Common causes of shoulder pain include, but are not limited to:
- arthritis, osteoarthritis, rheumatoid arthritis, septic arthritis
- bursitis (swelling of the bursa sacs, which protect the shoulder)
- tendinitis (swelling of tendons)
- bone spurs (bony projections that develop along the edges of bones)
- torn cartilage
- torn rotator cuff
- pinched nerves
- broken shoulder bone
- broken arm
- frozen shoulder (when tendons, ligaments, and muscles stiffen and become difficult or impossible to move)
- repetitive use or overuse injury of nearby areas, such as the bicep
- shoulder separation (when ligaments that hold the collarbone and shoulder blade together are torn, causing the collarbone to be out of place)
- dislocated shoulder (when the ball of the humerus is pulled out of the shoulder socket)
- spinal cord injury
- heart attack
Some minor shoulder pain can be treated at home. Icing the shoulder for 15 to 20 minutes, three or four times a day for two to three days can help reduce pain. Use an ice bag or wrap ice in a towel (putting ice directly on your skin can cause frostbite).
Other home treatments include:
- resting the shoulder for several days before returning to normal activity and avoiding any movements that might cause pain
- using over-the-counter nonsteroidal anti-inflammatory medications to help reduce pain and inflammation
- compressing the area with an elastic bandage to reduce swelling
If you’ve never experienced shoulder pain before and your pain is not related to an injury, sudden shoulder pain can be a sign of heart attack. If shoulder pain continues to your neck, jaw, or chest, and you also experience trouble breathing, tightness in the chest, dizziness or excessive sweating, call 9-1-1 immediately.
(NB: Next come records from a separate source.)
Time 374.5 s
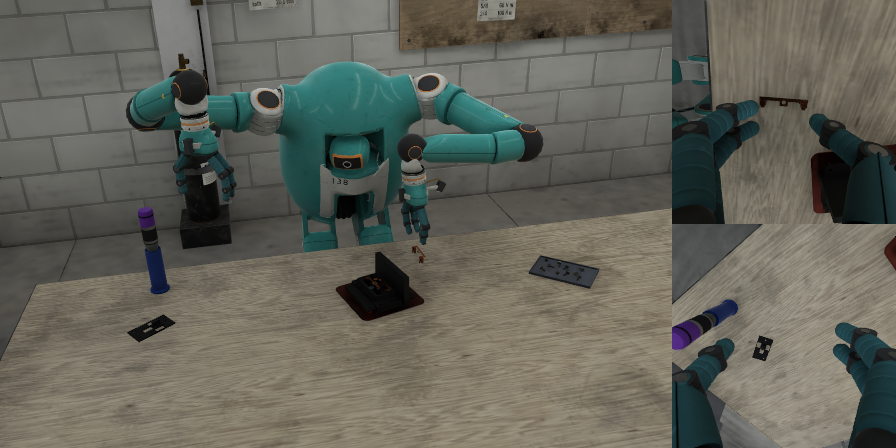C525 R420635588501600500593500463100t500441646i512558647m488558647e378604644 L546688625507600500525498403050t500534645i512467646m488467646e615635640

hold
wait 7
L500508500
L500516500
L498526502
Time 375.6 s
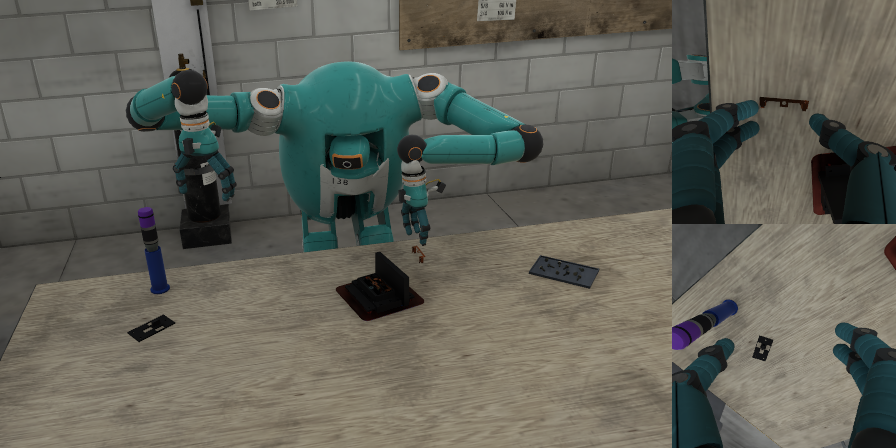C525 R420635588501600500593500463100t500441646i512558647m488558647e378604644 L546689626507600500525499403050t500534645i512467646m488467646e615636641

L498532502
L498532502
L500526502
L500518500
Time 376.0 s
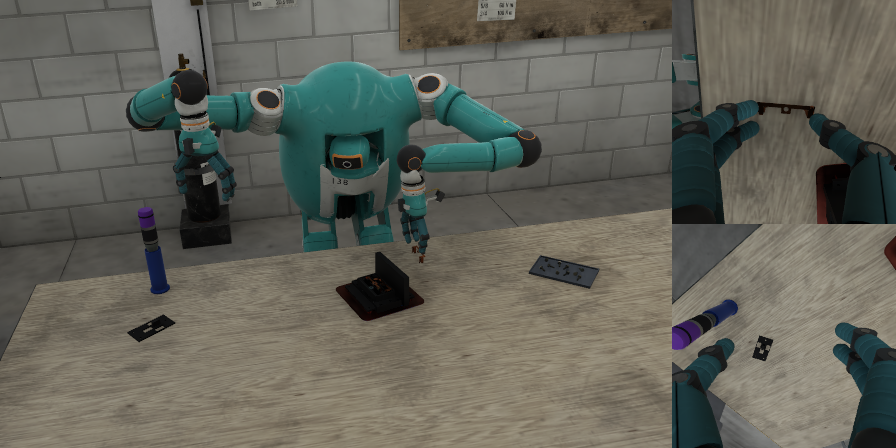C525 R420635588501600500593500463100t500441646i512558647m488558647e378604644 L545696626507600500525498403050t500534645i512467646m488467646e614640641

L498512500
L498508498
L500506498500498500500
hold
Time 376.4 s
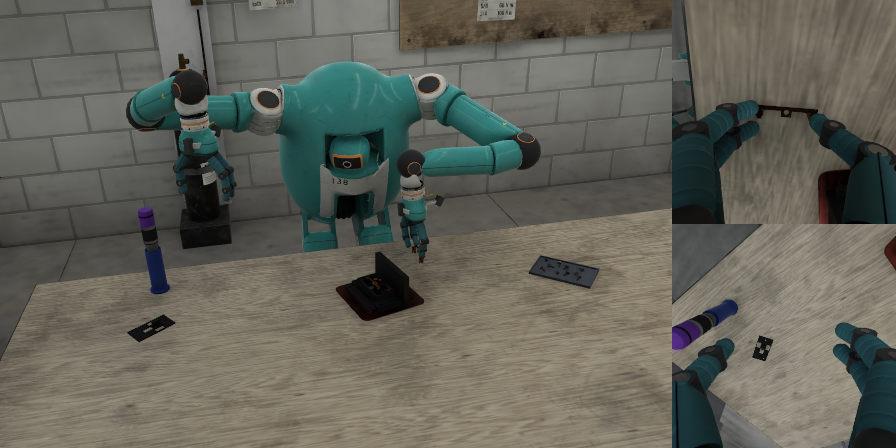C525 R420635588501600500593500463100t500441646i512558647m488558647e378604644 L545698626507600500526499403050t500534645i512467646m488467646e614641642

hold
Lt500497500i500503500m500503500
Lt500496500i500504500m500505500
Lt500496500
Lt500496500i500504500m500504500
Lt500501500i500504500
Additionally, you should contact your doctor if you experience:
- inability to move your shoulder
- lasting bruising
- heat and tenderness around the joint
- pain that persists beyond a few weeks of home treatment
Your doctor will want to find out the cause of your shoulder pain. Your doctor will conduct a physical examination, feeling for injury, and assessing your range of motion and joint stability. Imaging tests, such as an X-ray or MRI, can produce detailed pictures of your shoulder to help with the diagnosis.
Your doctor may also ask questions to determine the cause. Be prepared to answer the following questions:
- Is the pain in one shoulder or both?
- Did this pain begin suddenly? If so, what were you doing?
- Does the pain move to other areas of your body?
- Can you pinpoint the area of pain?
- Does it hurt when you are not moving?
- Does it hurt more when you move in certain ways?
- Is it a sharp pain or a dull ache?
Treatment will depend on the cause and severity of the shoulder pain and may include:
- physical therapy
- use of a sling or shoulder immobilizer
- nonsteroidal anti-inflammatory medications (NSAIDs)
- corticosteroids (powerful anti-inflammatory drugs that are injected into the shoulder)
- arthroscopic surgery, which is performed through a tiny incision
If you’ve had surgery on your shoulder, follow after-care instructions carefully.
Simple shoulder exercises can help to stretch and strengthen muscles and rotator cuff tendons. A physical therapist can show you how to do them properly.
If you’ve had previous issues with your shoulders, use ice for 15 minutes after exercising to prevent future injuries.
After a bout of bursitis or tendinitis, performing simple range-of-motion exercises every day can keep you from getting frozen shoulder.